For $f \in S'_{\infty }({\mathbb {R}})$, set

$$\begin{aligned} f_n = f*\varphi _n, \qquad n \in {\mathbb {Z}}. \end{aligned}$$

For $1 \le p, q \le \infty $ and $s \ge 0$, define the homogeneous Besov space $B^s_{p,q}({\mathbb {R}})$ as the set of $f \in S'_{\infty }({\mathbb {R}})$ such that

$$\begin{aligned} \Vert f\Vert ^{\mathrm{dyad}}_{B^s_{p, q}({\mathbb {R}})}:=\left\| \left( 2^{ns}\Vert f_n\Vert _{L^p({\mathbb {R}})}\right) _{n \in {\mathbb {Z}}}\right\| _{l^q({\mathbb {Z}})} <\infty . \end{aligned}$$

(6.1)

It is crucial that the definition of $B^s_{p,q}({\mathbb {R}})$ does not depend of the choice of $(\psi _n)_{n \in {\mathbb {Z}}}$, up to equivalence of norms, and it is a Banach space for all $1 \le p, q \le \infty $ and $s \ge 0$. Moreover,

$$\begin{aligned} {\mathcal {S}}_{\infty }({\mathbb {R}}) \subset B^s_{p,q}({\mathbb {R}}) \subset {\mathcal {S}}'_{\infty }({\mathbb {R}}) \end{aligned}$$

and, for every $f \in B^s_{p,q}({\mathbb {R}})$,

$$\begin{aligned} f=\sum _{n \in {\mathbb {Z}}} {f_n} \end{aligned}$$

in $S'_{\infty }({\mathbb {R}})$.

It is traditional to write ${\dot{B}}^s_{p,q}({\mathbb {R}})$ instead of $B^s_{p,q}({\mathbb {R}})$ to distinguish homogeneous and inhomogeneous Besov classes. Since we will not deal with inhomogeneous Besov spaces, we omit the dot. See [6, 41, 66, 68] or [76] for discussions of other properties of homogeneous Besov spaces.

Remark 6.1

One can show that ${\mathcal {S}}'_{\infty }({\mathbb {R}})$ is topologically isomorphic to ${\mathcal {S}}'({\mathbb {R}})/{\mathbb {P}}$, where ${\mathbb {P}}$ stands for the space of polynomials on ${\mathbb {R}}$. For $p,q \ge 1$, the space $B^s_{p,q}({\mathbb {R}})$ can also be introduced by defining a norm on the equivalence class $[f]\in S'({\mathbb {R}})/{\mathbb {P}}$ as $\Vert f + {\mathbb {P}}\Vert :=\Vert f\Vert ^{\mathrm{dyad}}_{B^s_{p, q}({\mathbb {R}})}$. So long as we are interested only in the “smoothness index” $s=0$ as in this paper, we could use an alternative isomorphic pair, ${\mathcal {S}}_{0}({\mathbb {R}})/{\mathbb {C}}$ and ${\mathcal {S}}'_{0}({\mathbb {R}})$, where ${\mathcal {S}}'_{0}({\mathbb {R}})$ is the topological dual of

$$\begin{aligned} {\mathcal {S}}_0({\mathbb {R}}):=\left\{ \varphi \in {\mathcal {S}}({\mathbb {R}}): \int _{{\mathbb {R}}}\varphi (t)\, dt=0\right\} . \end{aligned}$$

See [14, Proposition 8] for details of that. However, we prefer to avoid dealing with quotient classes.

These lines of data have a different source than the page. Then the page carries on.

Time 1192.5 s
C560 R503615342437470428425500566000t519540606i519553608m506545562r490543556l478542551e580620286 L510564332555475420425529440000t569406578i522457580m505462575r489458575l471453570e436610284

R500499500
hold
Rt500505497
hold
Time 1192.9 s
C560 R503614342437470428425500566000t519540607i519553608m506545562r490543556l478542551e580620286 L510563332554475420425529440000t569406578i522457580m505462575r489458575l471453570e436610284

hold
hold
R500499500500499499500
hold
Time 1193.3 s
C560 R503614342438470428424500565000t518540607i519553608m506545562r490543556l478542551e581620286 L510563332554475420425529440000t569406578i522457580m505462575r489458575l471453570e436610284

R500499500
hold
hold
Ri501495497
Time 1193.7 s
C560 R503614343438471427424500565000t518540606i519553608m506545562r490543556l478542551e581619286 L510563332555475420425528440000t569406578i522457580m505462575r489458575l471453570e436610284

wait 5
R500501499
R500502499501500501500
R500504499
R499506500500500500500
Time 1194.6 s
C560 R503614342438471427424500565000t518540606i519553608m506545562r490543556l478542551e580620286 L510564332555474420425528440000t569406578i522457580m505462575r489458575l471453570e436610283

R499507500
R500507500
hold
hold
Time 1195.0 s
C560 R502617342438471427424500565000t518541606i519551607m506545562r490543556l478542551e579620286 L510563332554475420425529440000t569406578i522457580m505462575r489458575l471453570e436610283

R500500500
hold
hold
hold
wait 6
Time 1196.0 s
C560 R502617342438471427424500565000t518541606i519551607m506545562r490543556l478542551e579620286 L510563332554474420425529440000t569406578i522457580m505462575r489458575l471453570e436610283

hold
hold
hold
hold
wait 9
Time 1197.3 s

A particularly convenient way to choose the functions $\psi _n$ is as follows. Let $\psi \in C^{\infty }({\mathbb {R}})$ be such that

$$\begin{aligned} \psi \ge 0, \qquad \mathrm{supp} \, \psi \subset [1/2, 2], \qquad \psi (x)=1-\psi (x/2), \,\, x \in [1,2]. \end{aligned}$$

Define

$$\begin{aligned} \psi _n(x) = \psi (2^{-n}|x|), \quad \psi _n^+(x) = \psi (2^{-n}x), \quad \varphi _n^+ = {\mathcal {F}}\psi _n^+. \end{aligned}$$

Then $(\psi _n)_{n\in {\mathbb {Z}}}$ satisfy the required properties. From now onwards, we assume that $\psi $ and $(\psi _n)_{n\in {\mathbb {Z}}}$ have been chosen in this way.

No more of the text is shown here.